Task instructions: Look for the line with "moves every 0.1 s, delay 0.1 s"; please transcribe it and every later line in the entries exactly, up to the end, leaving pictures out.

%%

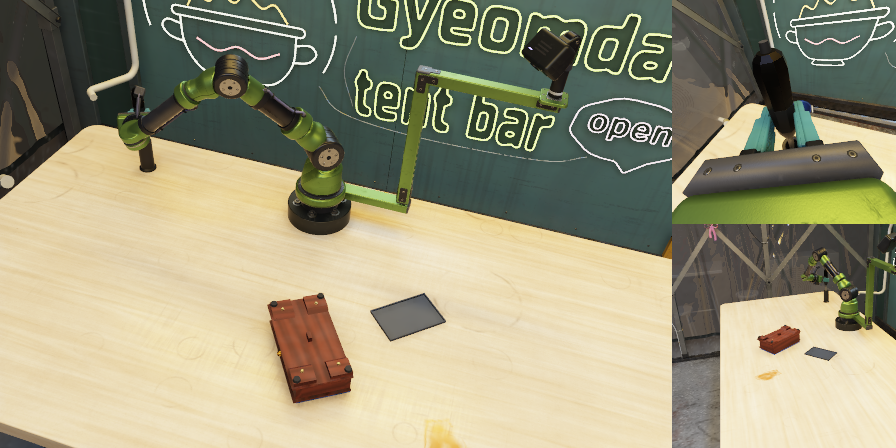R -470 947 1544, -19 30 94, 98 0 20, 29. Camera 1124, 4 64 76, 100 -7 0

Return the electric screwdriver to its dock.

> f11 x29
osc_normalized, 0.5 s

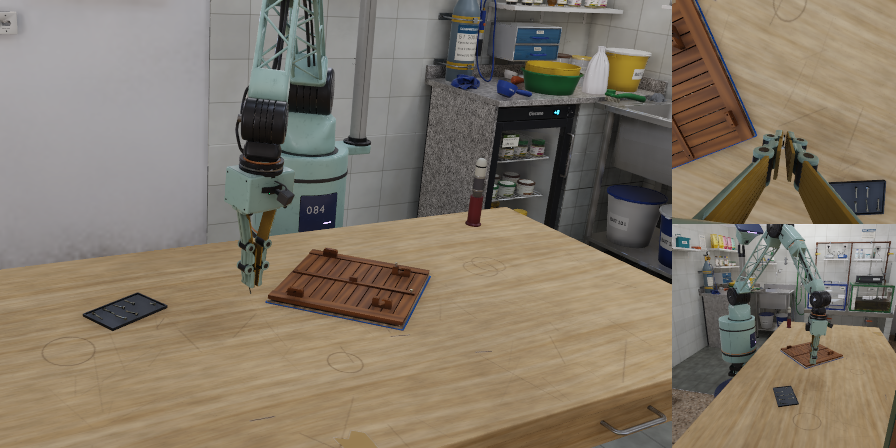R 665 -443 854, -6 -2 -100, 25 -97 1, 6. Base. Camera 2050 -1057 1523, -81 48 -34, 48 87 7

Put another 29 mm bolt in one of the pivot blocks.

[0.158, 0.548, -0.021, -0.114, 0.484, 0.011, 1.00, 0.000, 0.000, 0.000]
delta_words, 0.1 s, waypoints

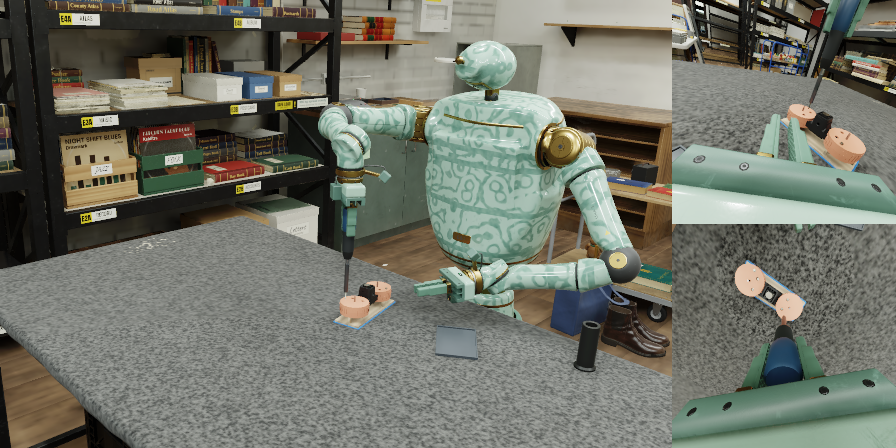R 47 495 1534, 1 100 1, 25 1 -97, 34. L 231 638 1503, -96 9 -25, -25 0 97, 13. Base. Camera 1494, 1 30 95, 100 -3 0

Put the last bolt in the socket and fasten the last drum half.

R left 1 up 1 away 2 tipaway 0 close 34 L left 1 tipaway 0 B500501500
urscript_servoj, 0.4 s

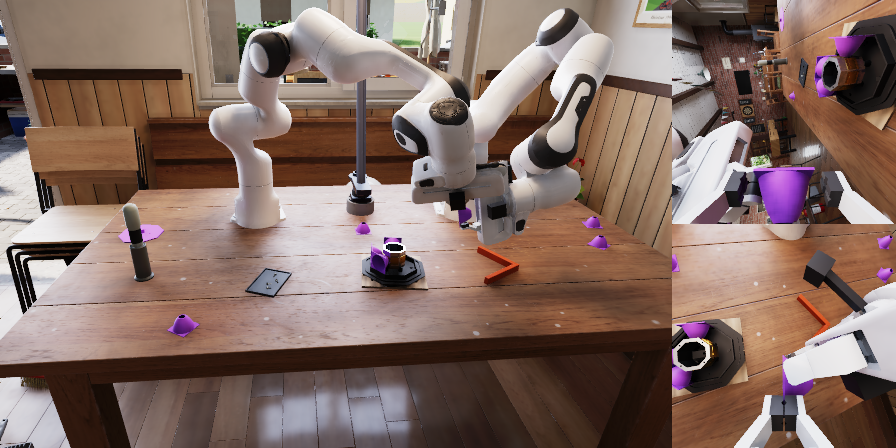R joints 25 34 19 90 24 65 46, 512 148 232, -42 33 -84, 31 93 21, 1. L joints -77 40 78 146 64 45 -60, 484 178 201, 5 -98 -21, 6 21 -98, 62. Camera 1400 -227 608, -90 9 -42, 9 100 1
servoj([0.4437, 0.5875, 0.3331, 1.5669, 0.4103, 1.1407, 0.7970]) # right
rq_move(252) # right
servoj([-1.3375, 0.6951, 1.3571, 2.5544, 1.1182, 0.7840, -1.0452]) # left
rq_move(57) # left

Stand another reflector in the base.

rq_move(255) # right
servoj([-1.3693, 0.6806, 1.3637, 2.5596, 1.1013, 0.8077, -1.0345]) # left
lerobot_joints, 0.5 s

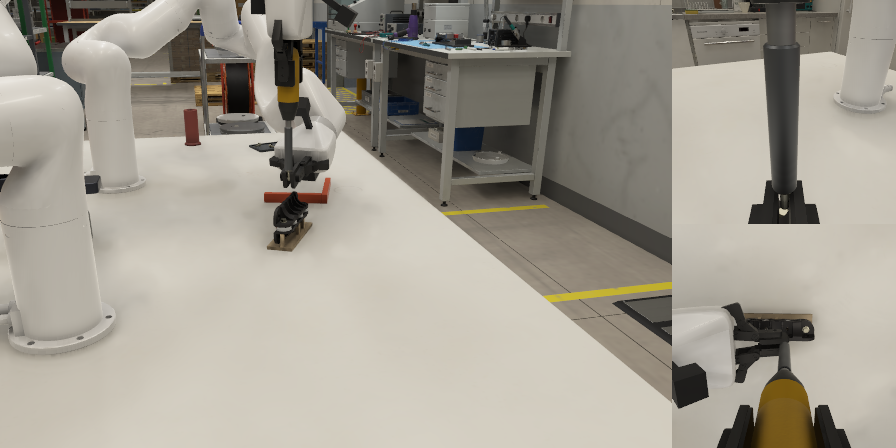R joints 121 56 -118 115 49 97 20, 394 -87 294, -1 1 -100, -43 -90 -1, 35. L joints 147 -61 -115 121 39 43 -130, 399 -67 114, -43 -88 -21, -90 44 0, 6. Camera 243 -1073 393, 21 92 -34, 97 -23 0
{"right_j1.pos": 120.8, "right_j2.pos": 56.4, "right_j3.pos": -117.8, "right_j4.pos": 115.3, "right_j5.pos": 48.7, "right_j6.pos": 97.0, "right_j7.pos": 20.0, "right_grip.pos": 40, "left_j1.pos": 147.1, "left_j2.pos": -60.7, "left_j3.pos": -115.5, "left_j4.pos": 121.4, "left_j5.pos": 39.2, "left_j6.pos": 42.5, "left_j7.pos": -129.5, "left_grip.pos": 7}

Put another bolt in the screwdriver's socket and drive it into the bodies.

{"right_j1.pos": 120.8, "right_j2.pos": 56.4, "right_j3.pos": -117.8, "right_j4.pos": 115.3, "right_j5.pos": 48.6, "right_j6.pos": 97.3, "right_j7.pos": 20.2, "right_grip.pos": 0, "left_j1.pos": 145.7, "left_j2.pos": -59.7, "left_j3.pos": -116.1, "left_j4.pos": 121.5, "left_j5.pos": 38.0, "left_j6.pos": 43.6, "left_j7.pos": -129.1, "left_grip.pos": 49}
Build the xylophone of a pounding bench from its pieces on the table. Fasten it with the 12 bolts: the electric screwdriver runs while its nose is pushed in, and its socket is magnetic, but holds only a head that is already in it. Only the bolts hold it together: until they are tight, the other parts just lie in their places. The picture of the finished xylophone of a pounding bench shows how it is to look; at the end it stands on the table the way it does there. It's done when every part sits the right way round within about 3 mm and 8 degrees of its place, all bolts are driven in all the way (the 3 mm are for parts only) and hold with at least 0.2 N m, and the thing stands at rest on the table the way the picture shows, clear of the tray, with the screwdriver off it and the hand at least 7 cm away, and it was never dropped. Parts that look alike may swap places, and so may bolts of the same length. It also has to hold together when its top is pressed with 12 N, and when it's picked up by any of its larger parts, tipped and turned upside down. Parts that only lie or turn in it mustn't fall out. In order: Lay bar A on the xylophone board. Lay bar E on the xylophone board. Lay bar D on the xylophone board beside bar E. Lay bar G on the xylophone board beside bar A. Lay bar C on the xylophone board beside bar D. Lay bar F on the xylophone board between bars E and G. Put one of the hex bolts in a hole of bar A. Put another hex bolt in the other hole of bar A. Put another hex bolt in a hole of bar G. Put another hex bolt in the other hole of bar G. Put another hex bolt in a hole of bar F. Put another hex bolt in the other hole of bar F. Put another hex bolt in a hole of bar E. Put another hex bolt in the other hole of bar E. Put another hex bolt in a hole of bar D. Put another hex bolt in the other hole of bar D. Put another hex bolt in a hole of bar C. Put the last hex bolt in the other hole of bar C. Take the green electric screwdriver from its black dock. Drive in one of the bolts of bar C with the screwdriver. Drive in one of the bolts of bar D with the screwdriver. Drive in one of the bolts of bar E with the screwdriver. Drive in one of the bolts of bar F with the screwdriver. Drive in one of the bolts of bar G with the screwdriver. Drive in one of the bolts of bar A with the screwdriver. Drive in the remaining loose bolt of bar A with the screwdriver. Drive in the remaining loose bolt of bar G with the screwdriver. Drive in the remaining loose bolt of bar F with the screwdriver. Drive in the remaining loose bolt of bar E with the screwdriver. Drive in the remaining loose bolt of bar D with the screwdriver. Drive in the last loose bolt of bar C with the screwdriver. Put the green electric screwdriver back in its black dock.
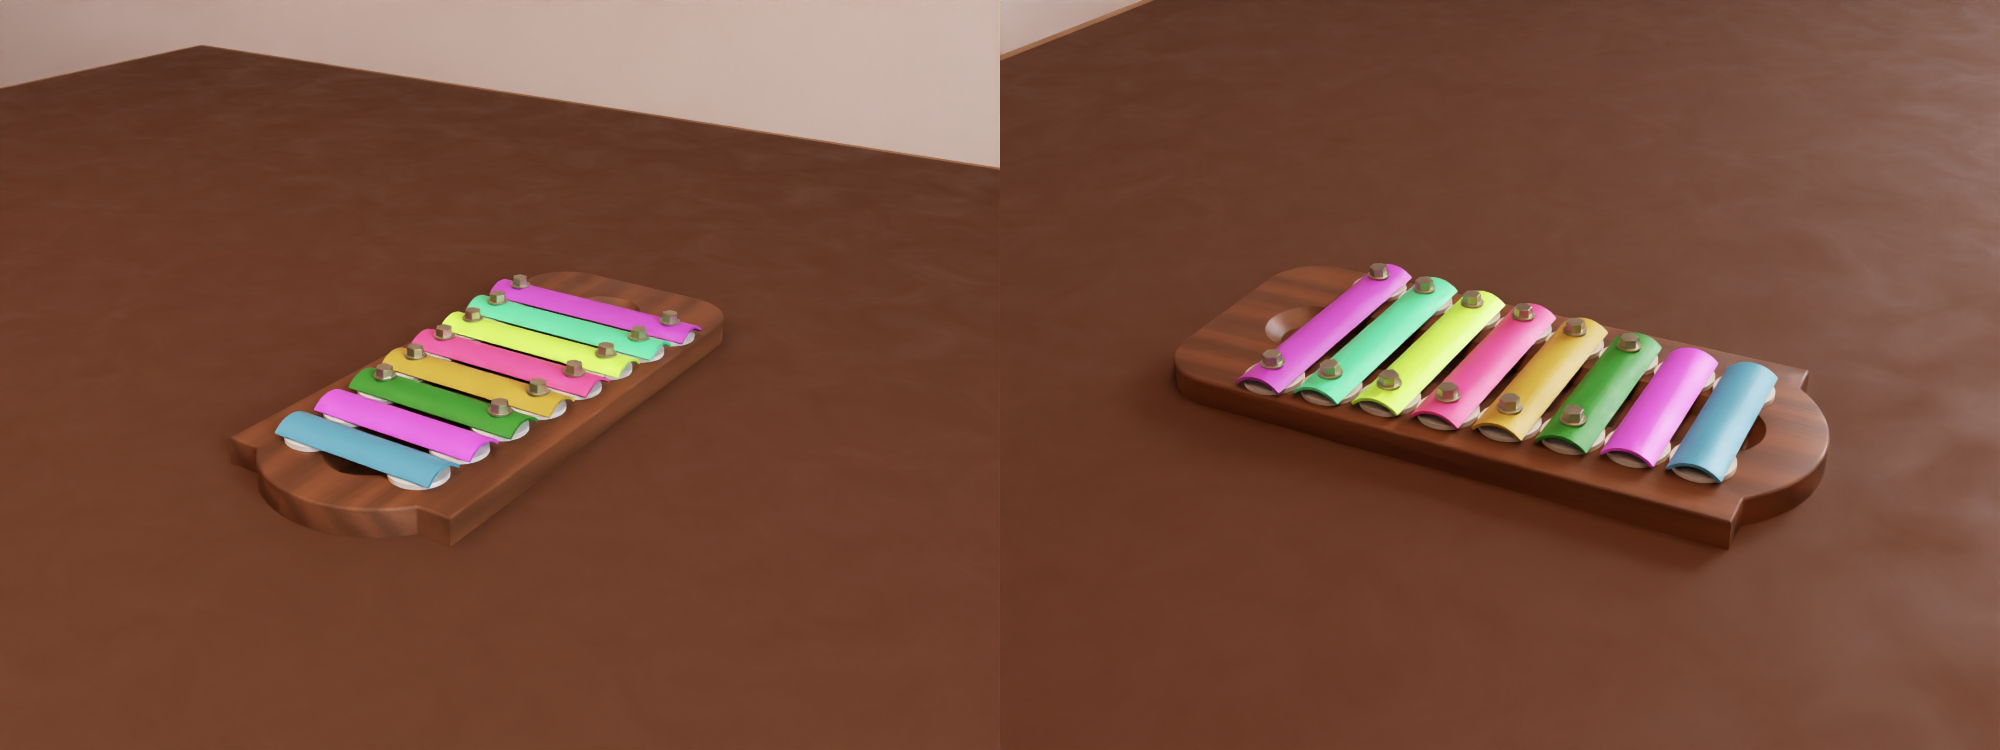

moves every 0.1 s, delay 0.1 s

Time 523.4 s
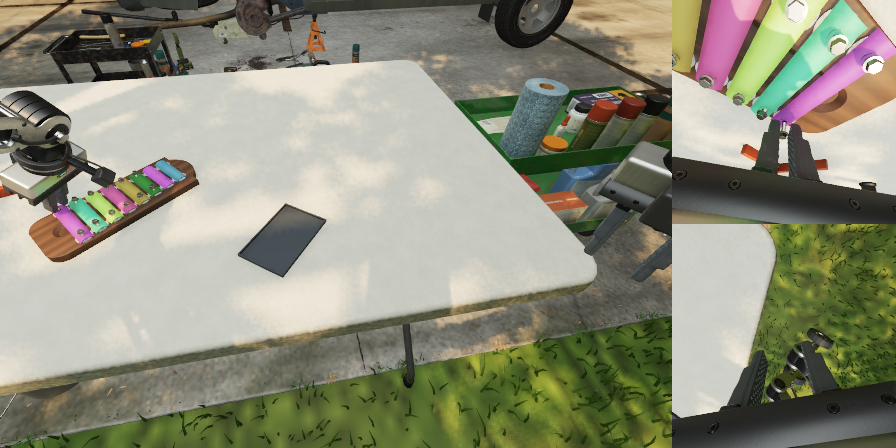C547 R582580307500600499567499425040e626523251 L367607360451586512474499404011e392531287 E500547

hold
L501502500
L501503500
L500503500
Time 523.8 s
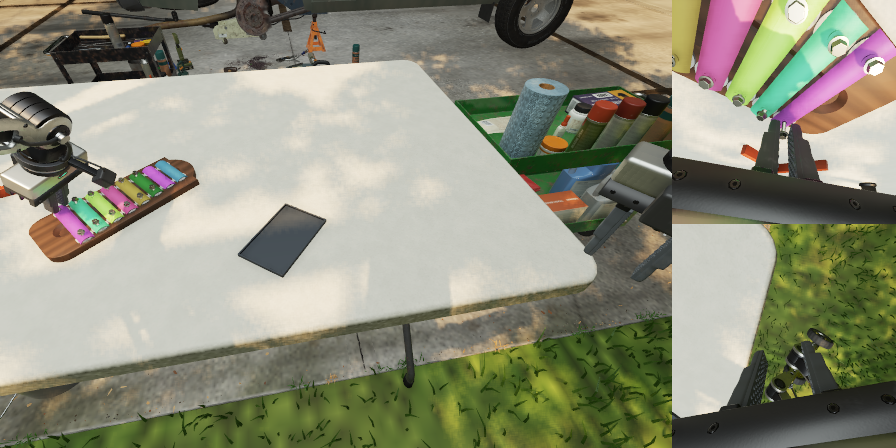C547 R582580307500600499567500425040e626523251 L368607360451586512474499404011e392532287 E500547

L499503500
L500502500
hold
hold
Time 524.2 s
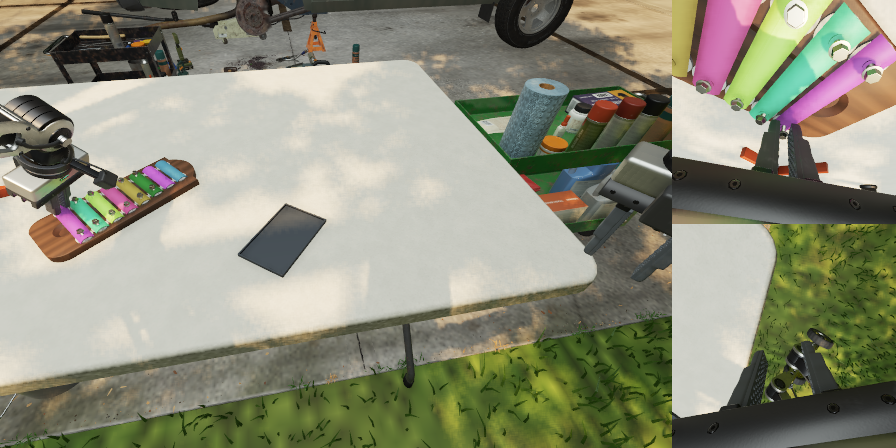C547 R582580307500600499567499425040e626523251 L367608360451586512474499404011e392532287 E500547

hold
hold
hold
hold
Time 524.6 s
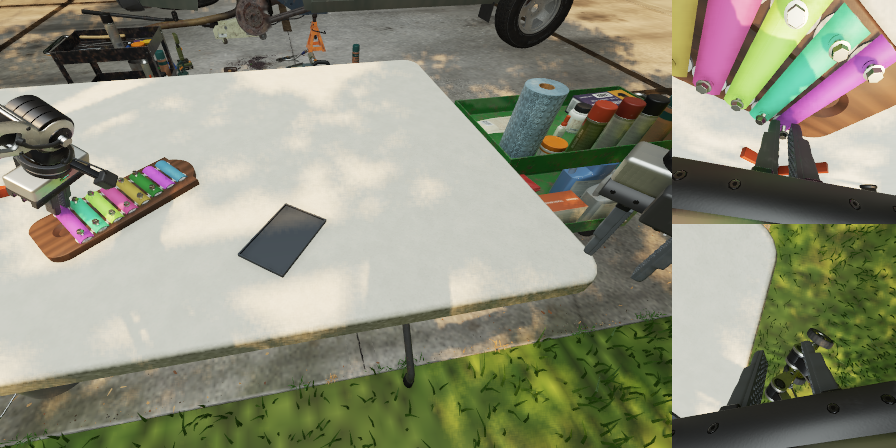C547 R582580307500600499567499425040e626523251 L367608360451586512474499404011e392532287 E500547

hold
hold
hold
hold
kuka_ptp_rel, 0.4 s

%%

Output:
moves every 0.1 s, delay 0.1 s

Time 523.4 s
C547 R582580307500600499567499425040e626523251 L367607360451586512474499404011e392531287 E500547

hold
L501502500
L501503500
L500503500
Time 523.8 s
C547 R582580307500600499567500425040e626523251 L368607360451586512474499404011e392532287 E500547

L499503500
L500502500
hold
hold
Time 524.2 s
C547 R582580307500600499567499425040e626523251 L367608360451586512474499404011e392532287 E500547

hold
hold
hold
hold
Time 524.6 s
C547 R582580307500600499567499425040e626523251 L367608360451586512474499404011e392532287 E500547

hold
hold
hold
hold
kuka_ptp_rel, 0.4 s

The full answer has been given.